The issuance of the law coincided with a period of what is known as the policies of economic liberalization and structural adjustment under the guidance and pressures of the International Monetary Fund, and although the abolition of the rent law and the “liberalization” of the agricultural land market were completely in line with these policies, the law was not motivated by external pressures, but by the internal interests of landlords who wanted to reclaim their land. It is noteworthy that the law was issued by a People’s Assembly filled with landlords and did not have a single tenant member. It is also to be mentioned that the law was issued without any studies and without even having a database on the size of those affected, let alone considering any means to avoid the severe damage that affected them. Instead, government newspapers were employed to exert collective pressure, and Islamic law was also employed, as the Mufti of the Republic and the Sheikh of Al-Azhar were invited to the People’s Assembly session in which the law was discussed, and Fathi Sorour announced that the Mufti and the Sheikh of Al-Azhar decided that the Agrarian Reform Law was invalid by Islamic jurisprudence terms because the lease contracts were of indefinite duration.

It is also worth noting that the same legal principle of respecting the right of ownership, the same economic interest in “liberalizing the market” and the same legal principle of invalidating an indefinite contract, all apply strictly to the situation regarding the rental relationship of housing in major cities, where these dwellings are occupied by permanent tenants who pay low and fixed wages. However, the state did not subject urban residents to the same hardship as it did with rural farmers for two main reasons. The first is that tenants and homeowners do not stand on opposite sides of the spectrum in terms of class status, as is the case in agricultural lands, where a large number of middle-class and wealthy people benefit from the stability of housing rents in cities, in contrast to the situation of agricultural land.
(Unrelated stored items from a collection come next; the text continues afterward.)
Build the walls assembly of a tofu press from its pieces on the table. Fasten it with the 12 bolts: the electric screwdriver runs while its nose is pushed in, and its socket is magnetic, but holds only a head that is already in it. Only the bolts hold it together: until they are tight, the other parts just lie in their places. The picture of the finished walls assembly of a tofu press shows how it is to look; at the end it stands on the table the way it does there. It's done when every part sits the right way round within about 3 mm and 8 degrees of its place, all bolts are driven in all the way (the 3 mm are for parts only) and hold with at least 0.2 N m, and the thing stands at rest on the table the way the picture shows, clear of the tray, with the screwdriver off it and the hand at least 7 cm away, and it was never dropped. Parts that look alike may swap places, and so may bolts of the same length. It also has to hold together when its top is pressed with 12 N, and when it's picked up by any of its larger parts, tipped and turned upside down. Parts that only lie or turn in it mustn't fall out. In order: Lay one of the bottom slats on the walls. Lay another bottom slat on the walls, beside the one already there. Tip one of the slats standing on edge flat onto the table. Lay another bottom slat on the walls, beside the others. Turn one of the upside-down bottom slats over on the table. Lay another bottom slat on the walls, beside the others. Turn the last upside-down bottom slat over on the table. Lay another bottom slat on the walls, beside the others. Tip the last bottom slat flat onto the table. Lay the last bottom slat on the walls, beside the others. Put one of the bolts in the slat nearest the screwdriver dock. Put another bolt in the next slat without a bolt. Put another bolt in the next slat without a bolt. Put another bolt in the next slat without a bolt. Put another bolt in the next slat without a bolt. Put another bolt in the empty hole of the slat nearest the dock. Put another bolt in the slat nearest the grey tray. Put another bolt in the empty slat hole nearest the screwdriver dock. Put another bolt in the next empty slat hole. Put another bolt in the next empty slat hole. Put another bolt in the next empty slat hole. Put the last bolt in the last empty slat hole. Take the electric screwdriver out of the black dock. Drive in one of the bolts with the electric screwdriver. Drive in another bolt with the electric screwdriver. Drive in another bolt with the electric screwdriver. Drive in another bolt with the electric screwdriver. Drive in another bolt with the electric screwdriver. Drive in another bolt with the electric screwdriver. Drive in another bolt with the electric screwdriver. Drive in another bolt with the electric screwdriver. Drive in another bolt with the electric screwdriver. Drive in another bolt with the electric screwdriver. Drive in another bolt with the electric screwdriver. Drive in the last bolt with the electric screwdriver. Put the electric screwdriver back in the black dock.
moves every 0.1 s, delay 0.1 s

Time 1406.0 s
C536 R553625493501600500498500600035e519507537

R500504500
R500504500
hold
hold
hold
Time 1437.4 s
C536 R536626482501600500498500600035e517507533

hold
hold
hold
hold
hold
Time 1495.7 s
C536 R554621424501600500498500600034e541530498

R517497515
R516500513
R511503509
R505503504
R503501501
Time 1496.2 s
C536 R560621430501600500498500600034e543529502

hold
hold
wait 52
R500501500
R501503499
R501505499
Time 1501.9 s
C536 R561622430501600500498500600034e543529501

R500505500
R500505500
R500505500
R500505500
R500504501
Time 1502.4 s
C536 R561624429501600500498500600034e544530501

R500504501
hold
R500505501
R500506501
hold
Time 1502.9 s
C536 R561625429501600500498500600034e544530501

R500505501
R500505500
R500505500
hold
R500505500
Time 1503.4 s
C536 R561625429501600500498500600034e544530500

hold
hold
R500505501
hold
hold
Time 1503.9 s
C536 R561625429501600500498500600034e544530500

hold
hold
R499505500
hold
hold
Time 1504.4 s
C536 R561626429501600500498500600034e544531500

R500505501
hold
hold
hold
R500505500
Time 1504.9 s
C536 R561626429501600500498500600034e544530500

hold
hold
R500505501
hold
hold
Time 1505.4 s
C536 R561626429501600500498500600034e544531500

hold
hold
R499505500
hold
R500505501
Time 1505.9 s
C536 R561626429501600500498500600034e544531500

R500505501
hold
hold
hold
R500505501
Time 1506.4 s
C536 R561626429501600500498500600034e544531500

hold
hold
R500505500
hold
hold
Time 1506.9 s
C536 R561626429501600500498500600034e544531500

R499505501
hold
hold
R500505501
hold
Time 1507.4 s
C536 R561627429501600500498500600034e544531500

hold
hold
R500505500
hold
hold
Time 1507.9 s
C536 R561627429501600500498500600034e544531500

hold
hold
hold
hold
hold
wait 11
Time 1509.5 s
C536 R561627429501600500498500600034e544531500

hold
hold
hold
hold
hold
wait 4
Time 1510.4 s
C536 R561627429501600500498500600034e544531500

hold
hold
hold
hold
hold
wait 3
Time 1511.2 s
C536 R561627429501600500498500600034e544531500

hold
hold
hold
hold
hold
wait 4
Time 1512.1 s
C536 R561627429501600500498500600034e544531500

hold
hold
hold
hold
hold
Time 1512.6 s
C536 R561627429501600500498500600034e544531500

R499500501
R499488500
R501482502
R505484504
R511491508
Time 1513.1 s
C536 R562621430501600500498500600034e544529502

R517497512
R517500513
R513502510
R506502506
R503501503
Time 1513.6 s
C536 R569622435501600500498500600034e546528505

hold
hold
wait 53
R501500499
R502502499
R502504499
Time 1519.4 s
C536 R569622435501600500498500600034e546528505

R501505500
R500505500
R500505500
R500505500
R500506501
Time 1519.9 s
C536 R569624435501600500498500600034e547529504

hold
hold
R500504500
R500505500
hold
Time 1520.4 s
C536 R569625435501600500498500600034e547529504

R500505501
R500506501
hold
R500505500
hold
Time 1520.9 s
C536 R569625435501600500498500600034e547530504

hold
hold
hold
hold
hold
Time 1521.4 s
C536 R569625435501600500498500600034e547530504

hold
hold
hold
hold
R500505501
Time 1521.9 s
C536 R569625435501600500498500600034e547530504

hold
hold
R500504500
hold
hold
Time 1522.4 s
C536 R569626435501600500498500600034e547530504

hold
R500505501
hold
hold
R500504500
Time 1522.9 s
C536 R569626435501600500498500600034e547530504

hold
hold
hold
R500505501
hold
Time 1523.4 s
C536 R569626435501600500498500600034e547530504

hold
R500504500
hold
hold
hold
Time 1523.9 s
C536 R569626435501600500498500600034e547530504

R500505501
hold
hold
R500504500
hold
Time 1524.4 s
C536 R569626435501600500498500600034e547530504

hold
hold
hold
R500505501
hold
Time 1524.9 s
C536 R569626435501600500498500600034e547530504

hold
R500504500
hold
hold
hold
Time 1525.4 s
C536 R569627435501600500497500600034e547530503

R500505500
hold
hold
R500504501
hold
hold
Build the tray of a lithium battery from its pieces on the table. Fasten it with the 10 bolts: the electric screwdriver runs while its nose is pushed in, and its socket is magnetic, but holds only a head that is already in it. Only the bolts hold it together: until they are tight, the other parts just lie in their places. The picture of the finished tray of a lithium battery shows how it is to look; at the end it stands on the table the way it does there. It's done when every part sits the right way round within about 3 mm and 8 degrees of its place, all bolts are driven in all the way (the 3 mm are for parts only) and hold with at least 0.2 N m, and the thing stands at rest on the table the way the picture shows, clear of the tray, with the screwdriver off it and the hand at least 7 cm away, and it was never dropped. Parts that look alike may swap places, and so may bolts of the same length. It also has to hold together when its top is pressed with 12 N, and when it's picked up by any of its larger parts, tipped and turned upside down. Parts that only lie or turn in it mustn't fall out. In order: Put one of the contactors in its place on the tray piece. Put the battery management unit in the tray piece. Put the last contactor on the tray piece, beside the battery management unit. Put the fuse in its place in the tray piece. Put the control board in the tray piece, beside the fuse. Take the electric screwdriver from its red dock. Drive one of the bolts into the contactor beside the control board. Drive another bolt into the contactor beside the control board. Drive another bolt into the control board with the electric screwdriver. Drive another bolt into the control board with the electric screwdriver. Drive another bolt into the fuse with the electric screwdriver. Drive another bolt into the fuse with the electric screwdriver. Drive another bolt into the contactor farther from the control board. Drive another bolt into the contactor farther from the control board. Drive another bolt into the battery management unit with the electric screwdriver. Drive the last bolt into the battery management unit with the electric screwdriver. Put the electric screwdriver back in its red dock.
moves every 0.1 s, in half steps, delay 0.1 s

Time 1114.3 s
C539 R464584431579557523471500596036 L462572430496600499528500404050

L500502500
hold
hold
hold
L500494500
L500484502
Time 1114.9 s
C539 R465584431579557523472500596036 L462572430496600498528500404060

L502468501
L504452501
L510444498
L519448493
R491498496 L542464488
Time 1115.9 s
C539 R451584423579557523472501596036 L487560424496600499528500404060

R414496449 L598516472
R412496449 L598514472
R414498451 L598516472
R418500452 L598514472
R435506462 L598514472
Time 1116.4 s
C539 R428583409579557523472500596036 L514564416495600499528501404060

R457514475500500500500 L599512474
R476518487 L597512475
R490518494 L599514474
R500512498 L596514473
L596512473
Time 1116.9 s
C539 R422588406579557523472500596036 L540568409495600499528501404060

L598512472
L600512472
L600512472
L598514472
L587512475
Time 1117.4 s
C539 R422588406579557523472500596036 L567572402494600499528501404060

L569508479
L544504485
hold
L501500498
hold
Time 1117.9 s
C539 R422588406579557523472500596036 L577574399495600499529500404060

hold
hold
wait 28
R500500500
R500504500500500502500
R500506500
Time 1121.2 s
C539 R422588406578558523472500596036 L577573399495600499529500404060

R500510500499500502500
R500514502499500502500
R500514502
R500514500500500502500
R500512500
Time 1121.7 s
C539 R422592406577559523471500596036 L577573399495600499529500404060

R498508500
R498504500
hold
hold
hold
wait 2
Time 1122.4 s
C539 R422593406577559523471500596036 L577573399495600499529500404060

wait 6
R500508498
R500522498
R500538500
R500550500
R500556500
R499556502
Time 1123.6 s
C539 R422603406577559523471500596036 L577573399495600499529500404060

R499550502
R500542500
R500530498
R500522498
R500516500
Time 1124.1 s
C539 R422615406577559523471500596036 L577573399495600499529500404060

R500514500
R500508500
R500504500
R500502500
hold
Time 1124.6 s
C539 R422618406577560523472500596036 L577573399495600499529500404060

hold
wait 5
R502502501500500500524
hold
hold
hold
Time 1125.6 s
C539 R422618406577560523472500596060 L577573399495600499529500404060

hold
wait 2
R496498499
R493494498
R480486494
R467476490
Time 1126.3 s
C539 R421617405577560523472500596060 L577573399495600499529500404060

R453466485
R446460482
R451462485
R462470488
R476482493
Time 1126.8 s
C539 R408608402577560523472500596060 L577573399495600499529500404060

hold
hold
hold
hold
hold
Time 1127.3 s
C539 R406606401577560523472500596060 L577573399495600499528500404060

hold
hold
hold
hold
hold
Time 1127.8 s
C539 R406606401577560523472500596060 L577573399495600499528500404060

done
The second reason relates to the different nature of protest activity between rural and urban areas, as it is easy for the government to control protests in some villages here or there, but it must take many considerations into account when it comes to urban residents taking to the streets.

Thus, in one fell swoop, nearly 10% of Egypt's population was impoverished and marginalized through mechanisms that the Mubarak regime mastered and used in the same way on many other fronts.